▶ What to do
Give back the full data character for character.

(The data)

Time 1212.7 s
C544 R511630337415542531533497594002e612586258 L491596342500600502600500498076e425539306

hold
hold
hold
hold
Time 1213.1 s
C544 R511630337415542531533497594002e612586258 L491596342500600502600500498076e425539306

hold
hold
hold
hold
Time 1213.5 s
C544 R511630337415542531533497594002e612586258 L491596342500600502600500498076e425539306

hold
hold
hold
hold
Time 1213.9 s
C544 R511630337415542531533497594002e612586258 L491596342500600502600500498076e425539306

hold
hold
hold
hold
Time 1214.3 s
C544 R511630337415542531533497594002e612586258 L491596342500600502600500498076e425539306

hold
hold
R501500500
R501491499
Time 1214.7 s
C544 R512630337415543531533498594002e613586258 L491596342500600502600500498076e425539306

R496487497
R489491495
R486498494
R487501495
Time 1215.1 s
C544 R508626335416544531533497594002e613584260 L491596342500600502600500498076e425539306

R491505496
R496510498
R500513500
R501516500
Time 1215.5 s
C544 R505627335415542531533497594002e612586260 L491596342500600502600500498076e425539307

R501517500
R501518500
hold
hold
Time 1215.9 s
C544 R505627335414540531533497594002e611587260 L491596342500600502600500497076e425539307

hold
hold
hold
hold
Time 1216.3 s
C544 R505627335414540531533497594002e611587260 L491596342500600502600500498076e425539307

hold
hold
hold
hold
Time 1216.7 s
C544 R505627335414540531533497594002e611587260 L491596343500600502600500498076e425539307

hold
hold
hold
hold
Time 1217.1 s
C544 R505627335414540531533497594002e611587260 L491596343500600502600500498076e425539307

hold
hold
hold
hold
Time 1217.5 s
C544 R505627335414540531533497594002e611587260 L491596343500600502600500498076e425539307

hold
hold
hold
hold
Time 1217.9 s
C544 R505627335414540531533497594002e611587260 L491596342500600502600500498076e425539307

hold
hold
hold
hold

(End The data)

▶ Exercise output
Time 1212.7 s
C544 R511630337415542531533497594002e612586258 L491596342500600502600500498076e425539306

hold
hold
hold
hold
Time 1213.1 s
C544 R511630337415542531533497594002e612586258 L491596342500600502600500498076e425539306

hold
hold
hold
hold
Time 1213.5 s
C544 R511630337415542531533497594002e612586258 L491596342500600502600500498076e425539306

hold
hold
hold
hold
Time 1213.9 s
C544 R511630337415542531533497594002e612586258 L491596342500600502600500498076e425539306

hold
hold
hold
hold
Time 1214.3 s
C544 R511630337415542531533497594002e612586258 L491596342500600502600500498076e425539306

hold
hold
R501500500
R501491499
Time 1214.7 s
C544 R512630337415543531533498594002e613586258 L491596342500600502600500498076e425539306

R496487497
R489491495
R486498494
R487501495
Time 1215.1 s
C544 R508626335416544531533497594002e613584260 L491596342500600502600500498076e425539306

R491505496
R496510498
R500513500
R501516500
Time 1215.5 s
C544 R505627335415542531533497594002e612586260 L491596342500600502600500498076e425539307

R501517500
R501518500
hold
hold
Time 1215.9 s
C544 R505627335414540531533497594002e611587260 L491596342500600502600500497076e425539307

hold
hold
hold
hold
Time 1216.3 s
C544 R505627335414540531533497594002e611587260 L491596342500600502600500498076e425539307

hold
hold
hold
hold
Time 1216.7 s
C544 R505627335414540531533497594002e611587260 L491596343500600502600500498076e425539307

hold
hold
hold
hold
Time 1217.1 s
C544 R505627335414540531533497594002e611587260 L491596343500600502600500498076e425539307

hold
hold
hold
hold
Time 1217.5 s
C544 R505627335414540531533497594002e611587260 L491596343500600502600500498076e425539307

hold
hold
hold
hold
Time 1217.9 s
C544 R505627335414540531533497594002e611587260 L491596342500600502600500498076e425539307

hold
hold
hold
hold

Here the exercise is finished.